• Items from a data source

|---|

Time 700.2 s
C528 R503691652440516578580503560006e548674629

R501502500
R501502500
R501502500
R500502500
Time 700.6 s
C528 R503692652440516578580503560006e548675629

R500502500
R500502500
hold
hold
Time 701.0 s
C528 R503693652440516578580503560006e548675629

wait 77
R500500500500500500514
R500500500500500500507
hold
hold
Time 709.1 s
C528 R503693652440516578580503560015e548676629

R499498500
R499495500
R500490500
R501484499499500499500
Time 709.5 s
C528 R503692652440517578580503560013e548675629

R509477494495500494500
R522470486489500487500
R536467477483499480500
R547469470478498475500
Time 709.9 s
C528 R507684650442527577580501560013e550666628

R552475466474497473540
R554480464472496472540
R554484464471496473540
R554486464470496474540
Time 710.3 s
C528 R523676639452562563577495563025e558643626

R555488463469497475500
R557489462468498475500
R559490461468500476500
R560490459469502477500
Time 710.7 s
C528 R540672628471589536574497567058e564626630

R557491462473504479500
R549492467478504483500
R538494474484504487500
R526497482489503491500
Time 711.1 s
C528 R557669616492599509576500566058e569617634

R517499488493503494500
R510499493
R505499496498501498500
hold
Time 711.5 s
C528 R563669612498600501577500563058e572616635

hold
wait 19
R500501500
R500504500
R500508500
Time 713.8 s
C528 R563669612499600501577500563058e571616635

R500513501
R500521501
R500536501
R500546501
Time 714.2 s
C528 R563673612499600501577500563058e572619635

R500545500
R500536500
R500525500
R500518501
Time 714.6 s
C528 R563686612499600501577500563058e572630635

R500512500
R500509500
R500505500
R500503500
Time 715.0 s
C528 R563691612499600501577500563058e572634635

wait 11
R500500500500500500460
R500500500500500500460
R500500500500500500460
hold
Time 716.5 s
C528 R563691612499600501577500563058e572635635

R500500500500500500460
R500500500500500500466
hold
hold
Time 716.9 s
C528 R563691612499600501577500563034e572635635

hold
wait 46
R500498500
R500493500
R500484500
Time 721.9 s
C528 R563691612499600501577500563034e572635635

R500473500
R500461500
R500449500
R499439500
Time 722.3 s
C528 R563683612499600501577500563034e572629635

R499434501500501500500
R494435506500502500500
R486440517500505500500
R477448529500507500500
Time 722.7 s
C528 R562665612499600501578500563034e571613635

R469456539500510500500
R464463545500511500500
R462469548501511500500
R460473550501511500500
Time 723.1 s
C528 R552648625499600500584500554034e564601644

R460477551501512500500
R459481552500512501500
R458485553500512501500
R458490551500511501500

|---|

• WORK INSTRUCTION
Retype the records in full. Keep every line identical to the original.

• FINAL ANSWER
Time 700.2 s
C528 R503691652440516578580503560006e548674629

R501502500
R501502500
R501502500
R500502500
Time 700.6 s
C528 R503692652440516578580503560006e548675629

R500502500
R500502500
hold
hold
Time 701.0 s
C528 R503693652440516578580503560006e548675629

wait 77
R500500500500500500514
R500500500500500500507
hold
hold
Time 709.1 s
C528 R503693652440516578580503560015e548676629

R499498500
R499495500
R500490500
R501484499499500499500
Time 709.5 s
C528 R503692652440517578580503560013e548675629

R509477494495500494500
R522470486489500487500
R536467477483499480500
R547469470478498475500
Time 709.9 s
C528 R507684650442527577580501560013e550666628

R552475466474497473540
R554480464472496472540
R554484464471496473540
R554486464470496474540
Time 710.3 s
C528 R523676639452562563577495563025e558643626

R555488463469497475500
R557489462468498475500
R559490461468500476500
R560490459469502477500
Time 710.7 s
C528 R540672628471589536574497567058e564626630

R557491462473504479500
R549492467478504483500
R538494474484504487500
R526497482489503491500
Time 711.1 s
C528 R557669616492599509576500566058e569617634

R517499488493503494500
R510499493
R505499496498501498500
hold
Time 711.5 s
C528 R563669612498600501577500563058e572616635

hold
wait 19
R500501500
R500504500
R500508500
Time 713.8 s
C528 R563669612499600501577500563058e571616635

R500513501
R500521501
R500536501
R500546501
Time 714.2 s
C528 R563673612499600501577500563058e572619635

R500545500
R500536500
R500525500
R500518501
Time 714.6 s
C528 R563686612499600501577500563058e572630635

R500512500
R500509500
R500505500
R500503500
Time 715.0 s
C528 R563691612499600501577500563058e572634635

wait 11
R500500500500500500460
R500500500500500500460
R500500500500500500460
hold
Time 716.5 s
C528 R563691612499600501577500563058e572635635

R500500500500500500460
R500500500500500500466
hold
hold
Time 716.9 s
C528 R563691612499600501577500563034e572635635

hold
wait 46
R500498500
R500493500
R500484500
Time 721.9 s
C528 R563691612499600501577500563034e572635635

R500473500
R500461500
R500449500
R499439500
Time 722.3 s
C528 R563683612499600501577500563034e572629635

R499434501500501500500
R494435506500502500500
R486440517500505500500
R477448529500507500500
Time 722.7 s
C528 R562665612499600501578500563034e571613635

R469456539500510500500
R464463545500511500500
R462469548501511500500
R460473550501511500500
Time 723.1 s
C528 R552648625499600500584500554034e564601644

R460477551501512500500
R459481552500512501500
R458485553500512501500
R458490551500511501500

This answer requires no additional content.